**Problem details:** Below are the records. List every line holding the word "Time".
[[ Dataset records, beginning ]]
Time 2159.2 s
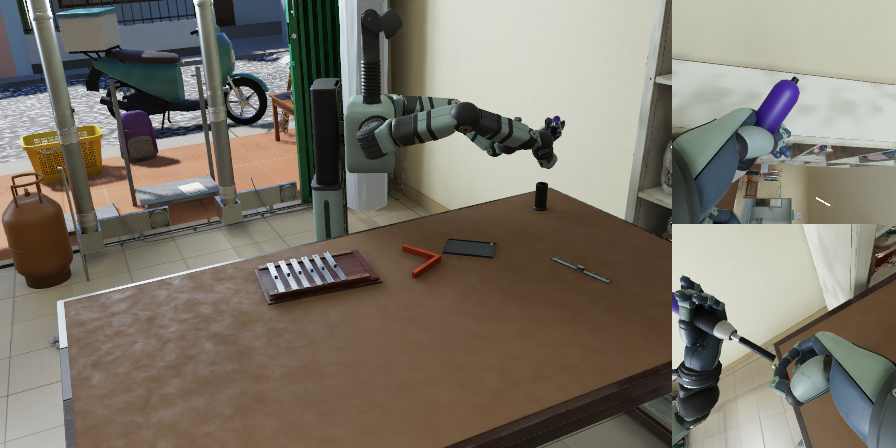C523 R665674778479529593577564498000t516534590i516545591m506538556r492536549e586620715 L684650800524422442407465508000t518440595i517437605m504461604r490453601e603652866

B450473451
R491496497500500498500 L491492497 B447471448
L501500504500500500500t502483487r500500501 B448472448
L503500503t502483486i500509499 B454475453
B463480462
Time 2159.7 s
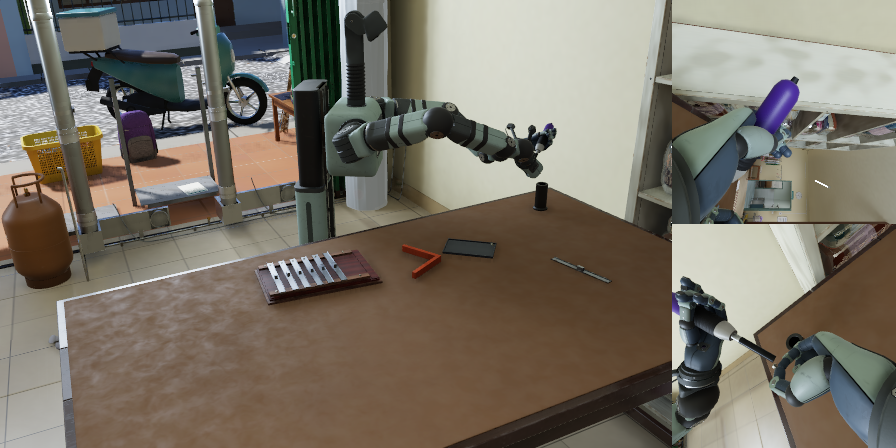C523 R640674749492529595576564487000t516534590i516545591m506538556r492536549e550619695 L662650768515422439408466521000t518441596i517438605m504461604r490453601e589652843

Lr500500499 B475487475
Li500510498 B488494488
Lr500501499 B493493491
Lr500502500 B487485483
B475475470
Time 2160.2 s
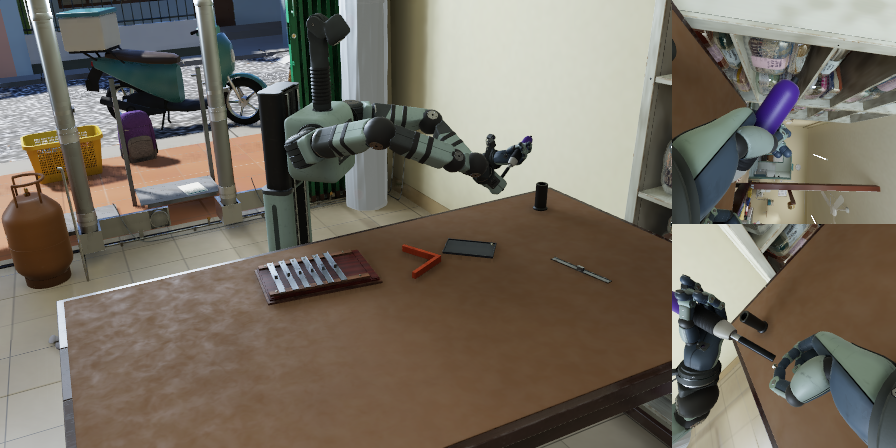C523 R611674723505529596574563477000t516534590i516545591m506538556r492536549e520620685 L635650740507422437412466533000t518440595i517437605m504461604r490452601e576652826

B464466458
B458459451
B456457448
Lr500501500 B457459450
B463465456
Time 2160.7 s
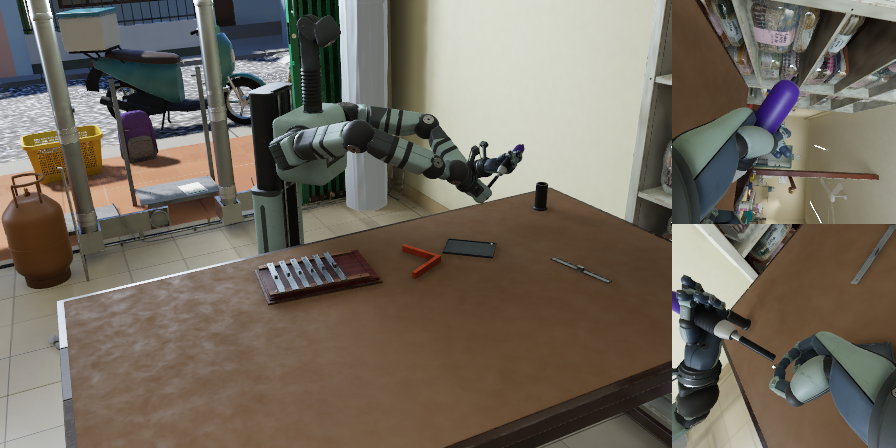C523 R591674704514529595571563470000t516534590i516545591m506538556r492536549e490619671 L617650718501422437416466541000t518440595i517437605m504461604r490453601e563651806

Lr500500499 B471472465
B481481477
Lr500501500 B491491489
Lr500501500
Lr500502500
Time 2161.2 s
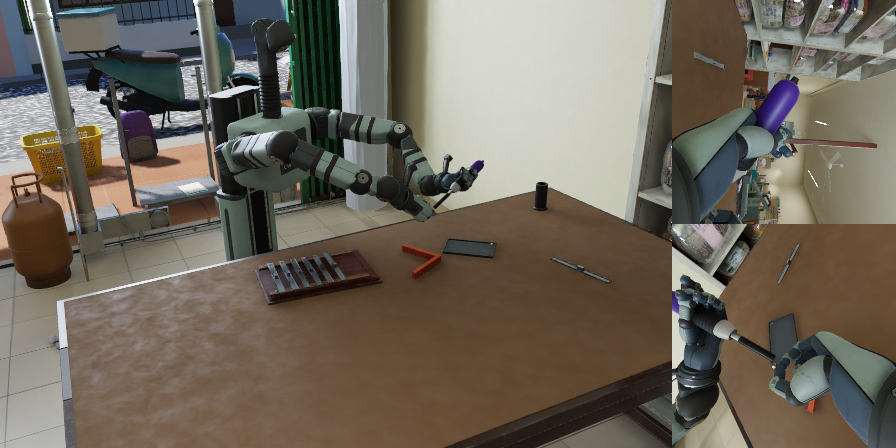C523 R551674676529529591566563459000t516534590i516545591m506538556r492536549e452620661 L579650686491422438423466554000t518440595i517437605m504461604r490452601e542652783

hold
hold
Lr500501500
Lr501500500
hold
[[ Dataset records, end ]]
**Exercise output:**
Time 2159.2 s
Time 2159.7 s
Time 2160.2 s
Time 2160.7 s
Time 2161.2 s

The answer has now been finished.